皆様こんにちは。
暑い日が続いていますね。私はようやく2回目の新型コロナウィルスワクチン接種が終了し一息ついた心持でおります。
しかし、油断は禁物ですね。マスク手洗いはまだまだ続いていきます。
さて、今回は新たに立ち上げた「エンゼルクラス」について少し補足して書いていきたいと思います。
これは私がまだ看護学生だった頃のお話です。かれこれ30年以上前になりますか。
母性看護学実習で、母性看護学実習とはお産の方々や新生児のケアを主に行う実習です。ある産後のお母様に出会いました。
その方は、分娩直後にお子様を亡くされた方でした。まだグリーフケアという言葉さえ知らない時代でした。誰もが皆同じように、亡くなったお子様の話には触れませんでした。まるでその子は、初めから存在していなかったかのように、誰一人子どもの話はしませんでした。「子ども」という文言までもそのお母様の前ではタブーでした。そのお母様は、ご家族の希望で、自分の亡くなった子どもの葬儀に参列させてもらえない状況でした。産後の肥立ちが悪くなるという理由で、或いは亡くなった子どもを思い出させるからという理由で葬儀に参列することができませんでした。
その当時は、このような方が自分の子どもの葬儀に参列できないことなど決して珍しいことではありませんでした。

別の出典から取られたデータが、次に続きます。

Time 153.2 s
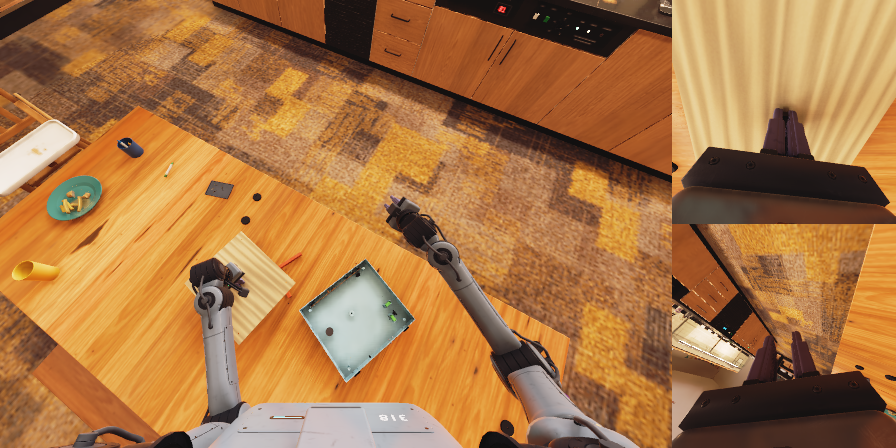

ある時その方は、学生の私に葬儀の時に着せてあげたいと言って、手作りの着物を見せてくれました。「本当はお葬式に行ってあげたいんだけど、周りの人たちがダメだって言うから。見ない方がいいって。だから亡くなった自分の子どもの顔も見ていないの。悲しいな。なんでだろう。仕方ないんだってそう自分に言い聞かせてるんだけど。旦那さんにも親にもそんな話はできないよね。自分が悪いんだから。」そう言って泣いておられたのを思い出します。
今思えば、何の関係もない学生にだから、そんな話ができたのでしょうね。
今でもそんな考えを持つ方がおられます。見ない方がいいといって、亡くなった子どもの顔を知ることも出来ない方がいます。
悲しみに蓋をすることが、悲しみを早く忘れることが出来ると考える人がいます。生まれたばかりの子どもだから、あるいは生まれる前の子どもだったから、直ぐに忘れた方がいい、直ぐに忘れられるという人がいます。
しかし、母親のお腹の中に生命が誕生した日から、母と子の絆は臍帯という血管で繋がれます。少しずつ大きくなっていく我が子を慈しみながら、母性が芽生えます。そうして少しずつ母子の絆は深まっていくのです。しかしその途中で子どもを亡くされた方は、お腹の中にもういない我が子への喪失悲嘆に襲われることになります。
大切な我が子を亡くした悲しみは、流産であっても、死産であっても変わることはありませんね。
やはり、同じ思いの方々と悲しみを共有し、心を軽くしていく必要があります。
特に流産や死産を経験された方は、自分を責める傾向が強くなると私は考えています。ご自分を責め続けるのではなく、生まれてこれなかった、或いは育つことができなかった赤ちゃんの話をすることで、自分自身をその苦しみから解放していく必要があります。
誰かにその悲しみを話すこと、誰かとその悲しみを共有するということは、そんな力があるのです。